Menjunjung tinggi kearifan lokal
Kecintaan dan passion-nya terhadap budaya lokal Banyumas dan Indonesia tak perlu dipertanyakan lagi. Itu semua tergambar pada seluruh karya-karya, ceramah, dan kuliahnya.
“Pemikiranku mungkin mirip dengan Ahmad Dahlan (pendiri Muhammadiyah-red), tapi aku juga punya kritik kepadanya. Mengapa dia harus menyingkirkan gending diganti dengan biola? Karena menurutku selain ber-tauhid kepada Tuhan, kita juga harus ber-tauhid pada budaya lokal. Maka kalian sebagai pemuda Banyumas, kalian harus mengimani calung, ebeg, ronggeng, dan cowongan. Kalian wajib melestarikannya dan menjaganya dari kepunahan. Membiarkannya punah berarti tauhid kalian telah rusak”, ceramahnya.
Harus diakui bahwa masyarakat kita saat ini telah menjadi “latah sok modern” dengan meniru-niru budaya barat. Kita telah terjangkit virus westernisasi yang seolah menjadi agen modernisasi. Secara sadar dan tak sadar kita telah jatuh terjerembab pada budaya “penumpang”, jauh dari  budaya “supir”. Kita (sadar atau tidak) adalah bangsa pengekor bukan lagi bangsa pemimpin. Padahal kita adalah bangsa keturunan bangsa Atlantis yang mashur, bangsa hebat yang pernah memimpin dunia (Yudhie Haryono, 2012). Untuk menjadi bangsa yang maju, kata Prof. Eko Budiharjo, “kita musti menjadi trendsetter bukan follower”. Dengan kondisi tersebut bisa dikatakan bahwa kreatifitas dan inovasi tengah sekarat di bumi pertiwi. Padahal kreatifitas dan inovasi adalah orang tua kandung kecerdasan. Maka tanpa keduanya kita akan menjadi bangsa yang bodoh. Dan bangsa yang bodoh adalah bangsa yang mudah dijajah.
Dus, bangsa ini membutuhkan tokoh-tokoh besar yang tetap menyerukan kearifan dan nilai-nilai lokal termasuk budaya dan tradisi. Dan Tohari menjadi manusia langka yang masih bangga berbahasa “ngapak” Banyumasan, di tengah masyarakat yang “sok english”. “Bahasa ngapak itu wajib ‘ain bagi pemuda Banyumas, bahasa yang lain sunnah saja”, paparnya padaku.

Berfikir kritis
Tohari bertutur, dia mendapat kritikan luar biasa hebat ketika menulis novel “Ronggeng Dukuh Paruk”. Dia diserbu dengan pertanyaan dari keluarganya dan kyai-kyai terpandang di lingkungannya, “Apakah pantas seorang santri menulis cerita tentang ronggeng, cerita yang berbau pornografi?”. Lalu Tohari balik mengkritik dengan pertanyaan elegan, “Apakah kalian tak pernah membaca ayat Qursyi?

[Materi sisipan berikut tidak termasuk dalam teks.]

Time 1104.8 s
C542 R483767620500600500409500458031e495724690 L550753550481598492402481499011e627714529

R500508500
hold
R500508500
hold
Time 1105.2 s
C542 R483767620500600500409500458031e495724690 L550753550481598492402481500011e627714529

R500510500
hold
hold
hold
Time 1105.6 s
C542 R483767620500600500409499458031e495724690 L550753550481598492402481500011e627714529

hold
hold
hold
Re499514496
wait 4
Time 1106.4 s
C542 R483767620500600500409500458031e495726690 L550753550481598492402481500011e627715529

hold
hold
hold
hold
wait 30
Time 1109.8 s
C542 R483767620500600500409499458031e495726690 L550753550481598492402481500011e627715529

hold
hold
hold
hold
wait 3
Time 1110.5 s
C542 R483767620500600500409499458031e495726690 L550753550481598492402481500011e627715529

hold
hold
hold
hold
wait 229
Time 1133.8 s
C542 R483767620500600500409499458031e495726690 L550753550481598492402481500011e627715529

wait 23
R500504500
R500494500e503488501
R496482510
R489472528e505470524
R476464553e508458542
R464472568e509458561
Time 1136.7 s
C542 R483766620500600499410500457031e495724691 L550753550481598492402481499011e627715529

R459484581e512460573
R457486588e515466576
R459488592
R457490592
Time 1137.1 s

Jikalau sering, mengapa bertanya seperti itu?”. Tohari berpendapat, betapa dangkalnya kita jika kita terjebak dan mengimani bahwa Tuhan hanya hadir di tempat-tempat yang bersih, baik, masjid dan tempat ibadah lain. Pada kenyataannya Tuhan itu juga hadir di tempat-tempat kumuh, comberan, prostitusi, dan tempat-tempat kotor lainnya. Hanya kita saja yang tak pandai membaca kehadiran Tuhan itu. Kita harus paham bahwa kehadiran Tuhan terwakili oleh “maa fii syamawat” dan “maa fil ardh”. Segala yang di langit dan segala yang di bumi. Maka kita harus cerdas membaca tanda, agar kita tak menjadi katak dalam tempurung.
Dalam kesempatan lain, Tohari juga mengkritik para haji. Katanya, “Pantas saja kehidupan masyarakat kita tak berubah, meski ratusan ribu jama’ah haji berangkat tiap tahunnya ke Mekkah. Tak ada perubahan signifikan dalam perbaikan bangsa, karena para haji tak mabrur”. Kemudian kritiknya dia tulis di Koran Republika dengan judul “Belum Haji Sudah Mabrur”. Lalu apa tanda haji mabrur, tanyaku. Ada banyak, tapi dua di antaranya adalah: lisannya menjadi fasih, dan tangannya menjadi dermawan. Fasih dalam menyerukan kebenaran, fasih dalam mengkritik kebatilan dan keburukan. Dermawan dalam usaha mewujudkan kepedulian dan pembelaan terhadap kaum lemah. Dermawan menyumbangkan materi dan pemikirannya dalam memberdayakan kaum miskin.
Dengan pemikiran kritisnya, kita seolah diajak untuk pandai bertanya sebelum meyakini dan mengimani sesuatu. Dia mengajak kita untuk anti doktrinasi menjunjung demokrasi. “Dan tak berdosa manusia yang tak memeluk agama, sampai ia menemukan kebenaran dan kesejatian agama itu”, kata Quraish Shihab.

Menyampaikan kebenaran
“Saat ini aku merasa ada di seluruh sudut dunia, namaku tersebut hampir di sebagian besar belahan bumi. Mengapa? Sebutlah nama Tuhan di depan orang banyak maka Tuhan akan menyebut namamu di depan orang banyak pula”, tutur Tohari. Bagaimana kita menyebut nama Tuhan? Apakah dengan kalimat tasbih, tahmid, dan tahlil?, tanyaku. Itu juga benar, tapi lebih dari sekedar itu, sampaikan dan serukanlah kebenaran dan kebesaran Tuhan tanpa takut pada rezim kekuasaan.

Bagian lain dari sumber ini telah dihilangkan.